Short Hedge Example With Futures

Joe Parcell
Professor
Department of Agricultural and Applied Economics
Jason Franken
Former Postdoctoral Researcher
Department of Agricultural and Applied Economics

This guide describes how to place an output (short) hedge in the futures market to reduce the price risk associated with selling an output used in your business. For example, assume that John, a cattle producer, knows he will be selling a pen of cattle two months from now. John knows that by selling live cattle for over $92 per hundredweight, he can ensure a satisfactory profit.
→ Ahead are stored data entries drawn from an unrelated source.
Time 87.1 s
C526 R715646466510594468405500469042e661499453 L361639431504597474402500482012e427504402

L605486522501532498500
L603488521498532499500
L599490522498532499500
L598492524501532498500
Currently, the local live cattle price is $94 per hundredweight, but John believes that the price may drop during the next few months. By knowing the cost of production of these animals, John knows that $94 per hundredweight will allow for a satisfactory profit. What can he do to reduce his risk from a potential drop in prices? John cannot sell the cattle now because the cattle are too light, but he could enter the futures market and offset any loss in value (decrease in price) with a gain in the futures market.

How to place a hedge

Placing a hedge can be a simple process. First, knowing your cost of production helps you know when to place a hedge. To place a hedge, you need to contact a broker. Most large communities have a broker who will take your order for a set fee (as is common when placing any futures market order). The broker can help you understand how to place and exit your hedging position. The broker has a stake — a commission — in making sure you have a positive experience with hedging.

After you have placed the order, the broker will contact a brokerage house at the commodity exchange and relay the order. On the floor of the trading commission, market supply and demand forces are matched so that if you want to place a short hedge, there will always be either someone wanting to place a long hedge or a speculator willing to offset your risk. This process is known as arbitrage and is discussed in more detail in MU Extension publication G602, Introduction to Hedging Agricultural Commodities With Futures.

Possible outcomes

Any of seven scenarios can arise between the cash and futures price. One common scenario is that of the cash and futures prices not changing while the hedge is placed. In this scenario, the producer sells the output for the same price as when the hedge was placed, and therefore the only costs of hedging are the commissions.

The other six common scenarios are discussed below. Because the cash and futures markets typically trend in the same direction, the scenario of the two markets moving in opposite directions is not discussed.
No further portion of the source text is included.